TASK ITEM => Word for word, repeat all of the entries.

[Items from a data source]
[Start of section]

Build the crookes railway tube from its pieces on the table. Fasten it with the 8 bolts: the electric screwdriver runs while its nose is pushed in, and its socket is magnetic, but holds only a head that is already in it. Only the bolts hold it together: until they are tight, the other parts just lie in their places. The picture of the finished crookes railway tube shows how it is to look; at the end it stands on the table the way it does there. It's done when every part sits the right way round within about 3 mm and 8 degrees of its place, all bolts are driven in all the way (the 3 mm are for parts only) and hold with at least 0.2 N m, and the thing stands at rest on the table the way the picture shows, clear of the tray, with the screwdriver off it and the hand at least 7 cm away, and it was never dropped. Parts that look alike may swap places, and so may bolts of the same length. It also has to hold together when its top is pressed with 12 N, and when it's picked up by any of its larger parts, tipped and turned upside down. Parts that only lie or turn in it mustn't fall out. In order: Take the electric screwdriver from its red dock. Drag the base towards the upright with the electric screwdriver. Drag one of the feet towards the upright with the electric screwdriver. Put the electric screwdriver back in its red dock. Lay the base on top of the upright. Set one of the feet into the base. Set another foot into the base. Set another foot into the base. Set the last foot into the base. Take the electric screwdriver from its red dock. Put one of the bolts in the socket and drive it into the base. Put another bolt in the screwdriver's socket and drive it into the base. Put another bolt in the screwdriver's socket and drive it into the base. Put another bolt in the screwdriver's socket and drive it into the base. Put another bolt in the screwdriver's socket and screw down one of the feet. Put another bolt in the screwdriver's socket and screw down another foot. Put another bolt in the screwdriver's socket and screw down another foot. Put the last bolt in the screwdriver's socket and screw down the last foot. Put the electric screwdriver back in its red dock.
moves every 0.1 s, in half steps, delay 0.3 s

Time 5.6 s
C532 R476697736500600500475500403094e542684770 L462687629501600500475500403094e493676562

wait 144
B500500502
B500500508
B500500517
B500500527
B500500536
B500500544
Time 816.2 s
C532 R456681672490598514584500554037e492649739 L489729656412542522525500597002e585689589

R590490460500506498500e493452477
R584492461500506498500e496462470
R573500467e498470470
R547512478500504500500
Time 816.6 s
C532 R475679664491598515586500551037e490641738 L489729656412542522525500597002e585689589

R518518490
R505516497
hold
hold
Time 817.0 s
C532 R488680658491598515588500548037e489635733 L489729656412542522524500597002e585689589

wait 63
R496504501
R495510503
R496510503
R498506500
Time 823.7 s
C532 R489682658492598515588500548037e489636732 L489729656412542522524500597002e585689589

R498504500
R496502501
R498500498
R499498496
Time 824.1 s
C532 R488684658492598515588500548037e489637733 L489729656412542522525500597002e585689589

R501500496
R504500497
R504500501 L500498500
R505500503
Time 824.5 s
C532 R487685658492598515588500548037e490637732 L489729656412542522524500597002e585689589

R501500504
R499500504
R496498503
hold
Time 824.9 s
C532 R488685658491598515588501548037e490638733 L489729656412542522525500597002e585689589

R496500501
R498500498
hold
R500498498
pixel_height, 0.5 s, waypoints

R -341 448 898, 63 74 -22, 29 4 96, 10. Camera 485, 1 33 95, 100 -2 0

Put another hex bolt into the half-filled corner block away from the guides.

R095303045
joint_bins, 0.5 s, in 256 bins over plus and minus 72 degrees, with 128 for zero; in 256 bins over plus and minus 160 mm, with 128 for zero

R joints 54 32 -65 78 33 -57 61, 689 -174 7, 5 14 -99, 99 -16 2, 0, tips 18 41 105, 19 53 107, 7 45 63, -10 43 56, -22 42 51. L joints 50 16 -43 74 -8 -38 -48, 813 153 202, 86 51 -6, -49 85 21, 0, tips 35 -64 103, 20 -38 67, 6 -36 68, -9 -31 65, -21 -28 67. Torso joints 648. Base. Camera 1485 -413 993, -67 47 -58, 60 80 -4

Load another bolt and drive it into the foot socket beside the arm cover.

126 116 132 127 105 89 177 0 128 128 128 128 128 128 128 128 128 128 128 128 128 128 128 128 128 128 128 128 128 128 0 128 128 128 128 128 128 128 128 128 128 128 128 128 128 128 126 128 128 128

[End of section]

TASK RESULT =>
Build the crookes railway tube from its pieces on the table. Fasten it with the 8 bolts: the electric screwdriver runs while its nose is pushed in, and its socket is magnetic, but holds only a head that is already in it. Only the bolts hold it together: until they are tight, the other parts just lie in their places. The picture of the finished crookes railway tube shows how it is to look; at the end it stands on the table the way it does there. It's done when every part sits the right way round within about 3 mm and 8 degrees of its place, all bolts are driven in all the way (the 3 mm are for parts only) and hold with at least 0.2 N m, and the thing stands at rest on the table the way the picture shows, clear of the tray, with the screwdriver off it and the hand at least 7 cm away, and it was never dropped. Parts that look alike may swap places, and so may bolts of the same length. It also has to hold together when its top is pressed with 12 N, and when it's picked up by any of its larger parts, tipped and turned upside down. Parts that only lie or turn in it mustn't fall out. In order: Take the electric screwdriver from its red dock. Drag the base towards the upright with the electric screwdriver. Drag one of the feet towards the upright with the electric screwdriver. Put the electric screwdriver back in its red dock. Lay the base on top of the upright. Set one of the feet into the base. Set another foot into the base. Set another foot into the base. Set the last foot into the base. Take the electric screwdriver from its red dock. Put one of the bolts in the socket and drive it into the base. Put another bolt in the screwdriver's socket and drive it into the base. Put another bolt in the screwdriver's socket and drive it into the base. Put another bolt in the screwdriver's socket and drive it into the base. Put another bolt in the screwdriver's socket and screw down one of the feet. Put another bolt in the screwdriver's socket and screw down another foot. Put another bolt in the screwdriver's socket and screw down another foot. Put the last bolt in the screwdriver's socket and screw down the last foot. Put the electric screwdriver back in its red dock.
moves every 0.1 s, in half steps, delay 0.3 s

Time 5.6 s
C532 R476697736500600500475500403094e542684770 L462687629501600500475500403094e493676562

wait 144
B500500502
B500500508
B500500517
B500500527
B500500536
B500500544
Time 816.2 s
C532 R456681672490598514584500554037e492649739 L489729656412542522525500597002e585689589

R590490460500506498500e493452477
R584492461500506498500e496462470
R573500467e498470470
R547512478500504500500
Time 816.6 s
C532 R475679664491598515586500551037e490641738 L489729656412542522525500597002e585689589

R518518490
R505516497
hold
hold
Time 817.0 s
C532 R488680658491598515588500548037e489635733 L489729656412542522524500597002e585689589

wait 63
R496504501
R495510503
R496510503
R498506500
Time 823.7 s
C532 R489682658492598515588500548037e489636732 L489729656412542522524500597002e585689589

R498504500
R496502501
R498500498
R499498496
Time 824.1 s
C532 R488684658492598515588500548037e489637733 L489729656412542522525500597002e585689589

R501500496
R504500497
R504500501 L500498500
R505500503
Time 824.5 s
C532 R487685658492598515588500548037e490637732 L489729656412542522524500597002e585689589

R501500504
R499500504
R496498503
hold
Time 824.9 s
C532 R488685658491598515588501548037e490638733 L489729656412542522525500597002e585689589

R496500501
R498500498
hold
R500498498
pixel_height, 0.5 s, waypoints

R -341 448 898, 63 74 -22, 29 4 96, 10. Camera 485, 1 33 95, 100 -2 0

Put another hex bolt into the half-filled corner block away from the guides.

R095303045
joint_bins, 0.5 s, in 256 bins over plus and minus 72 degrees, with 128 for zero; in 256 bins over plus and minus 160 mm, with 128 for zero

R joints 54 32 -65 78 33 -57 61, 689 -174 7, 5 14 -99, 99 -16 2, 0, tips 18 41 105, 19 53 107, 7 45 63, -10 43 56, -22 42 51. L joints 50 16 -43 74 -8 -38 -48, 813 153 202, 86 51 -6, -49 85 21, 0, tips 35 -64 103, 20 -38 67, 6 -36 68, -9 -31 65, -21 -28 67. Torso joints 648. Base. Camera 1485 -413 993, -67 47 -58, 60 80 -4

Load another bolt and drive it into the foot socket beside the arm cover.

126 116 132 127 105 89 177 0 128 128 128 128 128 128 128 128 128 128 128 128 128 128 128 128 128 128 128 128 128 128 0 128 128 128 128 128 128 128 128 128 128 128 128 128 128 128 126 128 128 128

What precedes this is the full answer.